パワーユニットは1.8LNAガソリンと1.8Lのハイブリッド

強面で人気が出そうな予感

 パワーユニットは1.8LNAガソリン、同ハイブリッドで2WD、4WDのラインナップとなる。

 C-HRとカローラシリーズは1.2Lターボ&1.8Lハイブリッドを搭載しているが1.8Lハイブリッドには4WD車の設定にはない。しかしカローラクロスには4WDが設定されている。

 最低地上高はC-HRの140mmに対して、カローラクロスは180mm程度と40mm引き上げ、オフロード走行にも対応できる最低地上高を確保している。

 したがってC-HRがシティ走行を強く意識し、2WDをメインに販売しているのに対して、カローラクロスはRAV4同様に4WD主体に仕立てる可能性が高い。

  トヨタのSUVラインアップは都会派SUVを強く意識したヤリスクロス、C-HR、ハリアーに対してオフロードでの走破性を重視した4WD主体のワイルド派はライズ、RAV4、ランドクルーザープラド、ランドクルーザーが存在する。

 トヨタはここに来て都会派、ワイルド派、双方のSUVジャンルでフルラインナップ化を狙う。そのためさらなる戦線拡充を狙って、ワイルド派にもう一枚カードを加える狙いがある。

 ヤリスに加えてヤリスクロスを追加設定することで量産効果を高めて戦略的な価格で(つまり「かなり安め」で)市場拡大を狙ったように、カローラにカローラクロスを加えることで、かなり戦略的な販売価格を狙ってきそうだ(編集部注/個人的には「スプリンターカリブ」の車名をこのモデルで復活させてほしいです)。
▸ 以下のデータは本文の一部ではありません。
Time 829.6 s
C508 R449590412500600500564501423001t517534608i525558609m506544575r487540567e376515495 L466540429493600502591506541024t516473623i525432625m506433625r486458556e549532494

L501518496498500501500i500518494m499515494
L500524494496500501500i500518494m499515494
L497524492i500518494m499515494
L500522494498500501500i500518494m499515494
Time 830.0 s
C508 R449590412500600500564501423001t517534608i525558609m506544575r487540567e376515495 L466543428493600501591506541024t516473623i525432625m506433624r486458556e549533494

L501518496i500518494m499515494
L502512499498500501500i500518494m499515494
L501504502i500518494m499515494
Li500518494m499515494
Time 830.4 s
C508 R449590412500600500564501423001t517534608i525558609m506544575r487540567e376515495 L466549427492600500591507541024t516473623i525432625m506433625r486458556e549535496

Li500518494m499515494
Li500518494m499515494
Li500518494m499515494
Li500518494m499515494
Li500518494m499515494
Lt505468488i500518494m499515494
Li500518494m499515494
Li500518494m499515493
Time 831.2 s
 カローラシリーズは2021年秋にマイナーチェンジの時期を迎えるが、これにタイミングを合わせるように、新型カローラクロスを投入して同シリーズ全体の増販を後押しする手はずである。

 ちなみにタイにおける新型カローラクロスの車両価格は、ガソリンモデルが約330万円(959000バーツ)、ハイブリッドが約350万円(1019000バーツ)からとなっている。

インテリアに関しても現行カローラをベースにしつつもメーターフードやセンターコンソールなどが専用デザイン
5人乗りでサイズ的にも余裕のあるインテリア。ラゲッジ容量は最大で487Lとクラストップレベルの大容量を誇る

証言1:首都圏カローラ店営業担当者

 「 SUV市場はまだまだ拡大傾向にあるので、新型カローラクロスの投入には大いに期待している。
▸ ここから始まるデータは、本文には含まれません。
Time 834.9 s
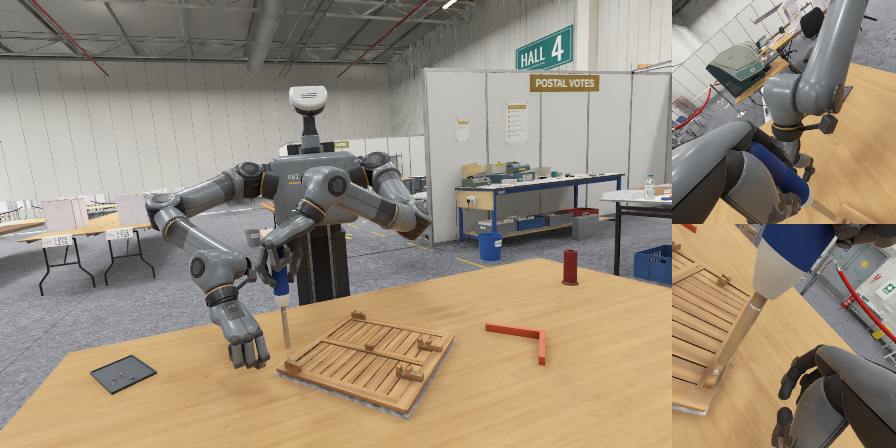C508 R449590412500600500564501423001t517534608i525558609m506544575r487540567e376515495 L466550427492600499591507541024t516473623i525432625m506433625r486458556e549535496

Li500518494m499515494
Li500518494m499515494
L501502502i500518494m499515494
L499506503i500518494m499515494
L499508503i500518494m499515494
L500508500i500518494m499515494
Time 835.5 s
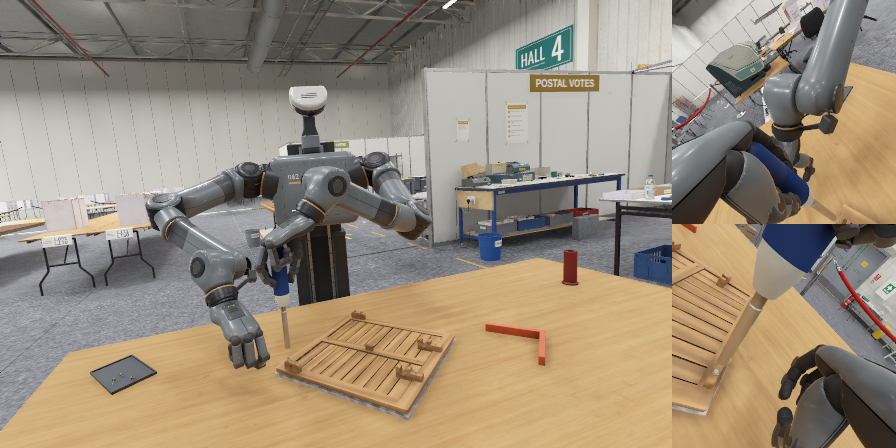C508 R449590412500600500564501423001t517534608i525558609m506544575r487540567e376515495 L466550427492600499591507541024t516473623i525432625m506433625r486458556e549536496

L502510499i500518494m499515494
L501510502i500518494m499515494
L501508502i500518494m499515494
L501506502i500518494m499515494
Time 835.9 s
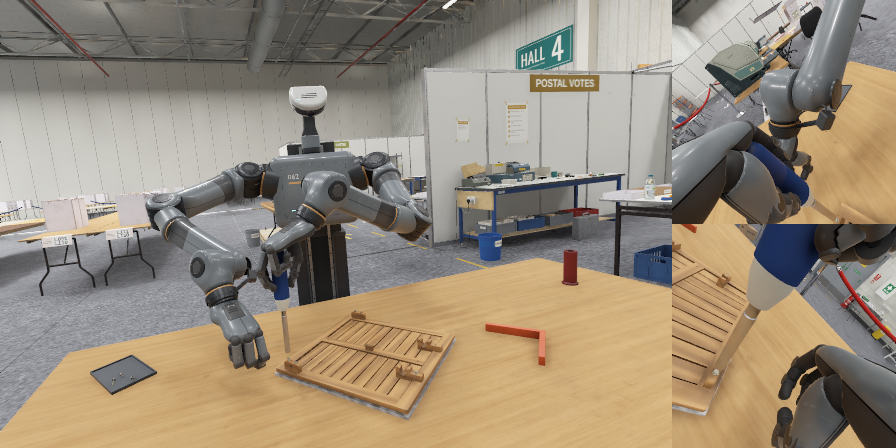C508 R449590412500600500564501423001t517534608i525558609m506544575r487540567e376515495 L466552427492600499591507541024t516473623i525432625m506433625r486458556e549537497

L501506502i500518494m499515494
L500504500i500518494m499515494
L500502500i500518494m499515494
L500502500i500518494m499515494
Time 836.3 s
 カローラシリーズはスポーツ、ツーリング、セダンの3分野があり、これに今までなかった最も有力なクロスが加われば鬼に金棒状態になる。

 カローラシリーズの周辺ユーザーから多数の代替えが見込まれるだろう。C-HRを希望するユーザーから室内や荷室スペースが狭く、遊びクルマとして使うには不満があるという声を時々耳にするので、こうした要望に応えられるので楽しみにしている」。

証言2:首都圏ネッツ店営業担当者

  「これまでヴィッツなどコンパクトモデルを主体に扱ってきたので、カローラクロスの投入は強い期待がある。
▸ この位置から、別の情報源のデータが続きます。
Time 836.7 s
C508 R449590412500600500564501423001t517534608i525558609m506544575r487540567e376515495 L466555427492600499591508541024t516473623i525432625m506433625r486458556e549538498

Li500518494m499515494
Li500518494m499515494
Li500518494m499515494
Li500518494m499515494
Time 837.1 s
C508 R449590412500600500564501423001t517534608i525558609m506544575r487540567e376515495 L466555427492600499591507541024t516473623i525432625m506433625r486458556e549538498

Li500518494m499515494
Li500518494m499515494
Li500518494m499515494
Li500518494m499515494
 膨大な代替え母体を抱えているので、他系列店には負けない販売実績を見込める状況にある。

 C-HRはモデルが古くなり、販売が落ち込んでいるのでこのぶんをカバーできそうだ。

 2WD希望ユーザーはC-HR、4WDはカローラクロスといった、コンセプト分けで売り込むことになりそうだ」。